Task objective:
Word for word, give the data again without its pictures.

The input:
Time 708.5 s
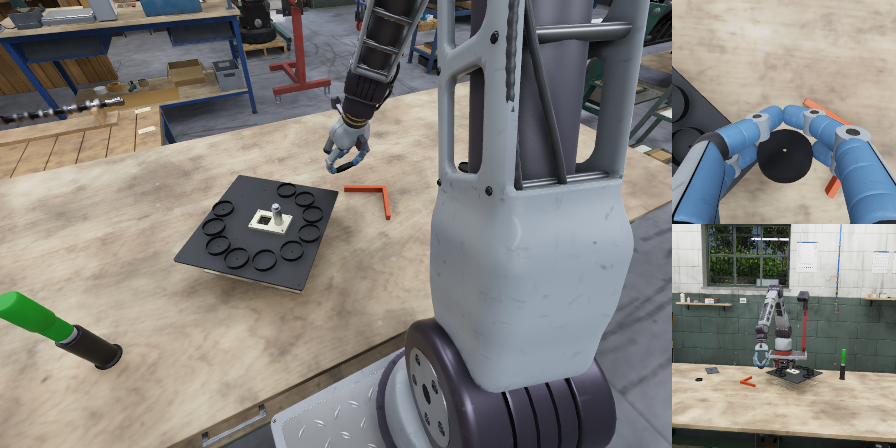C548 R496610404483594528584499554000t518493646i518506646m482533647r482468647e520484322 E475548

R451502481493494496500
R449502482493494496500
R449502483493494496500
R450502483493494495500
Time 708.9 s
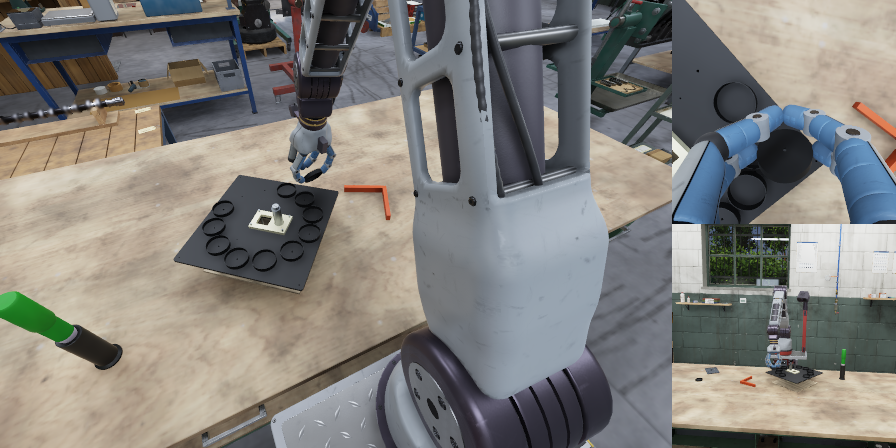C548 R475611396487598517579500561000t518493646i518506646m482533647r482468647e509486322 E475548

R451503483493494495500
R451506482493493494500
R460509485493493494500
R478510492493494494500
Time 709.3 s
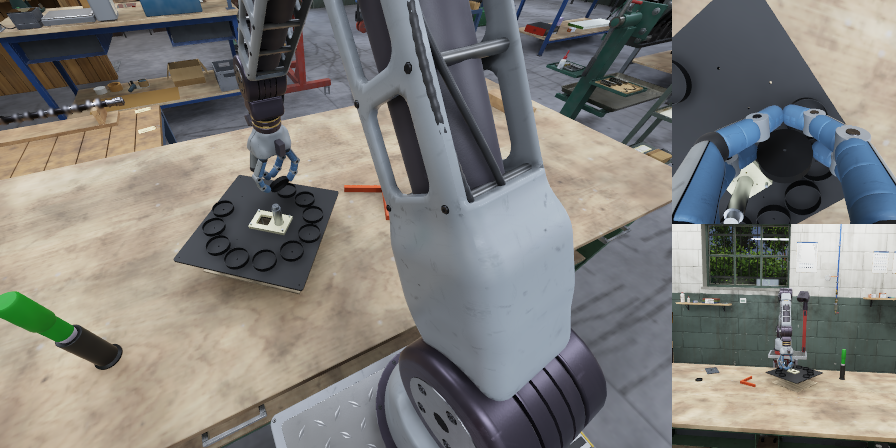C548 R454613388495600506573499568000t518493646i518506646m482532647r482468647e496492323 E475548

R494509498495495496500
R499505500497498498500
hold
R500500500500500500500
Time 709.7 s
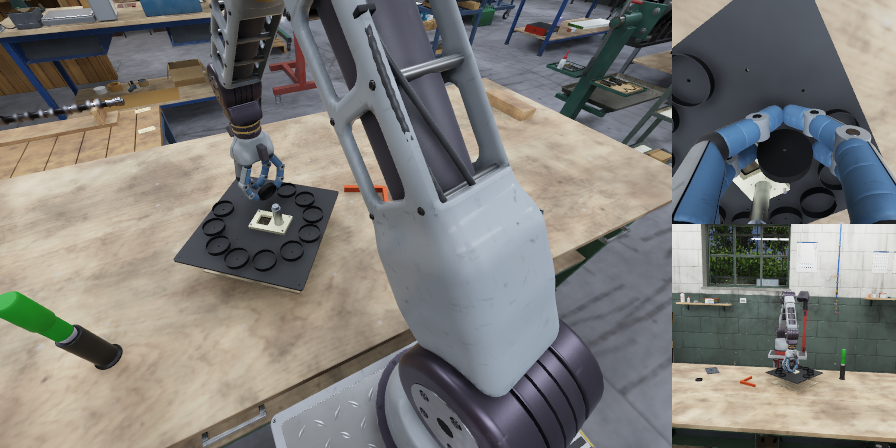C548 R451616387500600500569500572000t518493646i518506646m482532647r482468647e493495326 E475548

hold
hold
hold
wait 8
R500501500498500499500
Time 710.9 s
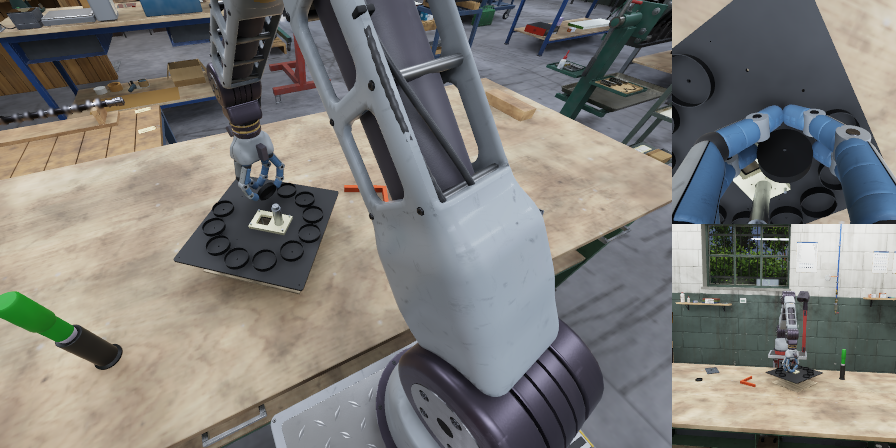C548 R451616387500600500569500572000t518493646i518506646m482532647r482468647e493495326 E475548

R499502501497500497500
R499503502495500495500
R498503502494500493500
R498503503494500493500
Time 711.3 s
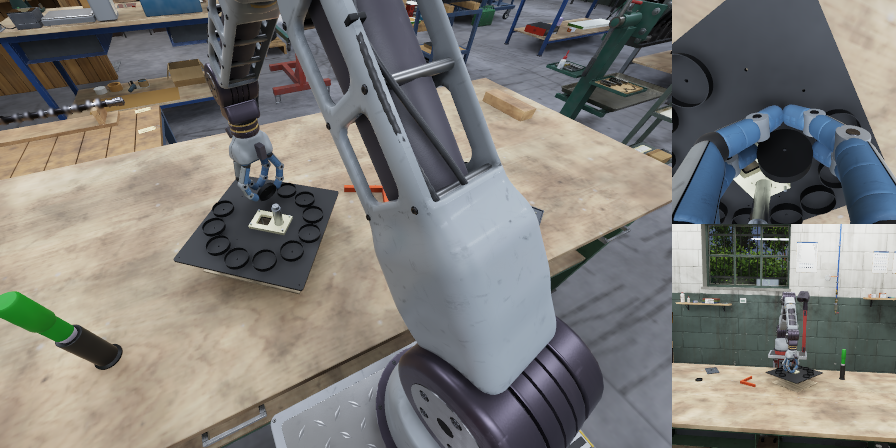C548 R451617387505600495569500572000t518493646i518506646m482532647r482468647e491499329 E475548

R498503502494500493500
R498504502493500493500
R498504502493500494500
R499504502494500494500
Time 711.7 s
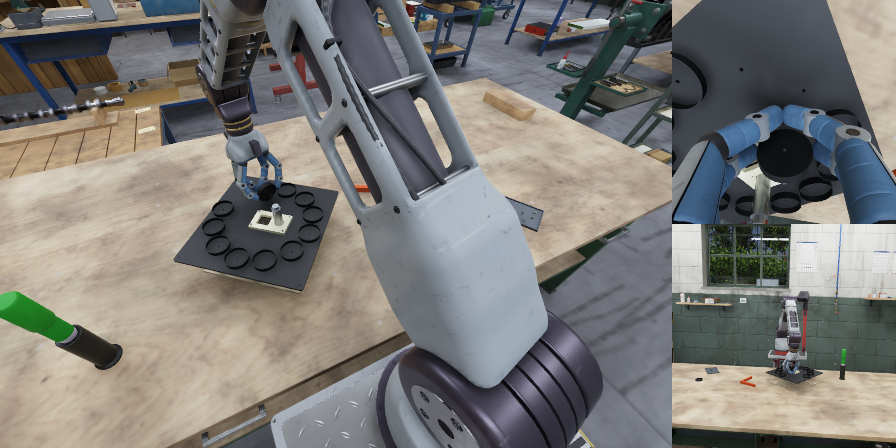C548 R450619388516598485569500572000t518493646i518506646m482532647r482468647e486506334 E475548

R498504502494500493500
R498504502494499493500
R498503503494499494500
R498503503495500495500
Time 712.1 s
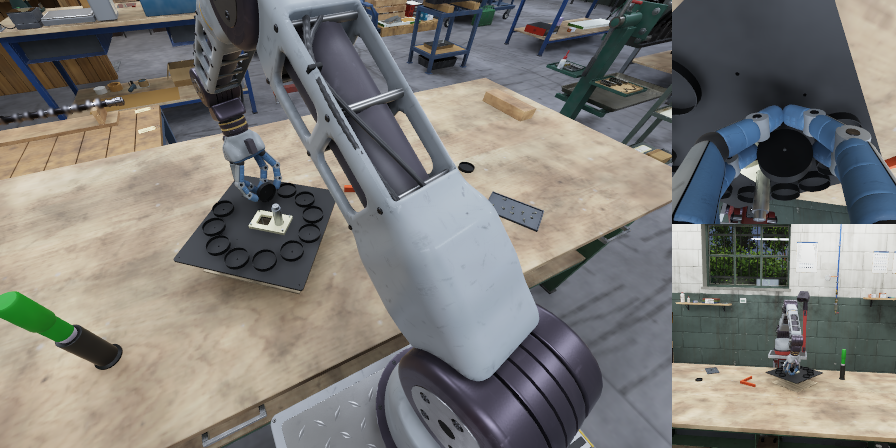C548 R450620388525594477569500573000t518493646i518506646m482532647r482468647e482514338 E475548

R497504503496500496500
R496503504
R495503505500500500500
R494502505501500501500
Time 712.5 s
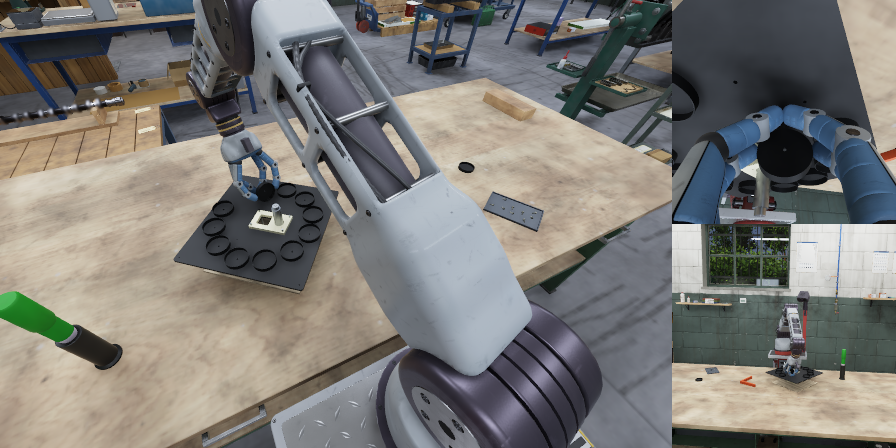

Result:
Time 708.5 s
C548 R496610404483594528584499554000t518493646i518506646m482533647r482468647e520484322 E475548

R451502481493494496500
R449502482493494496500
R449502483493494496500
R450502483493494495500
Time 708.9 s
C548 R475611396487598517579500561000t518493646i518506646m482533647r482468647e509486322 E475548

R451503483493494495500
R451506482493493494500
R460509485493493494500
R478510492493494494500
Time 709.3 s
C548 R454613388495600506573499568000t518493646i518506646m482532647r482468647e496492323 E475548

R494509498495495496500
R499505500497498498500
hold
R500500500500500500500
Time 709.7 s
C548 R451616387500600500569500572000t518493646i518506646m482532647r482468647e493495326 E475548

hold
hold
hold
wait 8
R500501500498500499500
Time 710.9 s
C548 R451616387500600500569500572000t518493646i518506646m482532647r482468647e493495326 E475548

R499502501497500497500
R499503502495500495500
R498503502494500493500
R498503503494500493500
Time 711.3 s
C548 R451617387505600495569500572000t518493646i518506646m482532647r482468647e491499329 E475548

R498503502494500493500
R498504502493500493500
R498504502493500494500
R499504502494500494500
Time 711.7 s
C548 R450619388516598485569500572000t518493646i518506646m482532647r482468647e486506334 E475548

R498504502494500493500
R498504502494499493500
R498503503494499494500
R498503503495500495500
Time 712.1 s
C548 R450620388525594477569500573000t518493646i518506646m482532647r482468647e482514338 E475548

R497504503496500496500
R496503504
R495503505500500500500
R494502505501500501500
Time 712.5 s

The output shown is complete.